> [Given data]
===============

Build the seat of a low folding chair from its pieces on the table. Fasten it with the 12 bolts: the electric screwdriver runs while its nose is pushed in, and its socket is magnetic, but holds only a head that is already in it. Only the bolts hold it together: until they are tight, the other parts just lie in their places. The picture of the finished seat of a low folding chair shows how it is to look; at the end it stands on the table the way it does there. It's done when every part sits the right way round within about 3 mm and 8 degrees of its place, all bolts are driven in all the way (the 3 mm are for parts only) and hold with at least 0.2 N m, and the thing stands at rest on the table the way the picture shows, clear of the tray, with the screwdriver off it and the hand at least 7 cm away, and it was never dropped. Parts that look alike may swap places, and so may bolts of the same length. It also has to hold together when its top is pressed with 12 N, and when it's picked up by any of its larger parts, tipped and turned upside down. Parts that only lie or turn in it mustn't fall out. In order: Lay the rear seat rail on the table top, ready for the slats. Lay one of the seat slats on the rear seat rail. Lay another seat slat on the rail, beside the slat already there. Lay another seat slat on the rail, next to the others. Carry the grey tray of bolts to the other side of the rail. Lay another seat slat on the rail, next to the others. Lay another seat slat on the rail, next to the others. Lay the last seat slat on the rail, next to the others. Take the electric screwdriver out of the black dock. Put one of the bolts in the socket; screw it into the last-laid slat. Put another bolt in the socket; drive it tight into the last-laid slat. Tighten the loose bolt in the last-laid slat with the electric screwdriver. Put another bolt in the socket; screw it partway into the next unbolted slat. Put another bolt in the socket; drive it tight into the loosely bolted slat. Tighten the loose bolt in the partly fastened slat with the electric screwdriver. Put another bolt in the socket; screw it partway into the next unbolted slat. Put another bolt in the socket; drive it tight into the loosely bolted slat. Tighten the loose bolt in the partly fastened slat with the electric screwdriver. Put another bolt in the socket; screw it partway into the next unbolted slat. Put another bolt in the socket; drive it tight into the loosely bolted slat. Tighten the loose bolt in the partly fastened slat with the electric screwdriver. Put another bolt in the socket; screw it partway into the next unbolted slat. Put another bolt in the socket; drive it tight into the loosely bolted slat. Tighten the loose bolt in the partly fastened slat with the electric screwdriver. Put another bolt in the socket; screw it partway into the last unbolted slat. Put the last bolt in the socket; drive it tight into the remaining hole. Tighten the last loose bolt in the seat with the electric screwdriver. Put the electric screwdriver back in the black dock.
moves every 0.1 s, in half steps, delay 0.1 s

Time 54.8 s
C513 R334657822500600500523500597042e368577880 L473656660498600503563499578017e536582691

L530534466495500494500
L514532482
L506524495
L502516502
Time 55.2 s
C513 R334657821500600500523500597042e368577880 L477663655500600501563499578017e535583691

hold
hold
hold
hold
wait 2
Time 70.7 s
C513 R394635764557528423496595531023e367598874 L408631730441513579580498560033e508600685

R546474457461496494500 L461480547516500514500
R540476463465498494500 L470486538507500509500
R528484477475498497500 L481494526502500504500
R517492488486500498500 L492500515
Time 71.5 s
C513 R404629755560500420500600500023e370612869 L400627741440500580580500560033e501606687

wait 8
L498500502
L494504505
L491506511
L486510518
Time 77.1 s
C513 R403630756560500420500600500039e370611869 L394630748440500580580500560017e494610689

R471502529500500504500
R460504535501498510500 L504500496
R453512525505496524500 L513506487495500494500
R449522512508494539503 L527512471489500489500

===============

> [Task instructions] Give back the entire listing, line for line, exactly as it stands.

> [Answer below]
Build the seat of a low folding chair from its pieces on the table. Fasten it with the 12 bolts: the electric screwdriver runs while its nose is pushed in, and its socket is magnetic, but holds only a head that is already in it. Only the bolts hold it together: until they are tight, the other parts just lie in their places. The picture of the finished seat of a low folding chair shows how it is to look; at the end it stands on the table the way it does there. It's done when every part sits the right way round within about 3 mm and 8 degrees of its place, all bolts are driven in all the way (the 3 mm are for parts only) and hold with at least 0.2 N m, and the thing stands at rest on the table the way the picture shows, clear of the tray, with the screwdriver off it and the hand at least 7 cm away, and it was never dropped. Parts that look alike may swap places, and so may bolts of the same length. It also has to hold together when its top is pressed with 12 N, and when it's picked up by any of its larger parts, tipped and turned upside down. Parts that only lie or turn in it mustn't fall out. In order: Lay the rear seat rail on the table top, ready for the slats. Lay one of the seat slats on the rear seat rail. Lay another seat slat on the rail, beside the slat already there. Lay another seat slat on the rail, next to the others. Carry the grey tray of bolts to the other side of the rail. Lay another seat slat on the rail, next to the others. Lay another seat slat on the rail, next to the others. Lay the last seat slat on the rail, next to the others. Take the electric screwdriver out of the black dock. Put one of the bolts in the socket; screw it into the last-laid slat. Put another bolt in the socket; drive it tight into the last-laid slat. Tighten the loose bolt in the last-laid slat with the electric screwdriver. Put another bolt in the socket; screw it partway into the next unbolted slat. Put another bolt in the socket; drive it tight into the loosely bolted slat. Tighten the loose bolt in the partly fastened slat with the electric screwdriver. Put another bolt in the socket; screw it partway into the next unbolted slat. Put another bolt in the socket; drive it tight into the loosely bolted slat. Tighten the loose bolt in the partly fastened slat with the electric screwdriver. Put another bolt in the socket; screw it partway into the next unbolted slat. Put another bolt in the socket; drive it tight into the loosely bolted slat. Tighten the loose bolt in the partly fastened slat with the electric screwdriver. Put another bolt in the socket; screw it partway into the next unbolted slat. Put another bolt in the socket; drive it tight into the loosely bolted slat. Tighten the loose bolt in the partly fastened slat with the electric screwdriver. Put another bolt in the socket; screw it partway into the last unbolted slat. Put the last bolt in the socket; drive it tight into the remaining hole. Tighten the last loose bolt in the seat with the electric screwdriver. Put the electric screwdriver back in the black dock.
moves every 0.1 s, in half steps, delay 0.1 s

Time 54.8 s
C513 R334657822500600500523500597042e368577880 L473656660498600503563499578017e536582691

L530534466495500494500
L514532482
L506524495
L502516502
Time 55.2 s
C513 R334657821500600500523500597042e368577880 L477663655500600501563499578017e535583691

hold
hold
hold
hold
wait 2
Time 70.7 s
C513 R394635764557528423496595531023e367598874 L408631730441513579580498560033e508600685

R546474457461496494500 L461480547516500514500
R540476463465498494500 L470486538507500509500
R528484477475498497500 L481494526502500504500
R517492488486500498500 L492500515
Time 71.5 s
C513 R404629755560500420500600500023e370612869 L400627741440500580580500560033e501606687

wait 8
L498500502
L494504505
L491506511
L486510518
Time 77.1 s
C513 R403630756560500420500600500039e370611869 L394630748440500580580500560017e494610689

R471502529500500504500
R460504535501498510500 L504500496
R453512525505496524500 L513506487495500494500
R449522512508494539503 L527512471489500489500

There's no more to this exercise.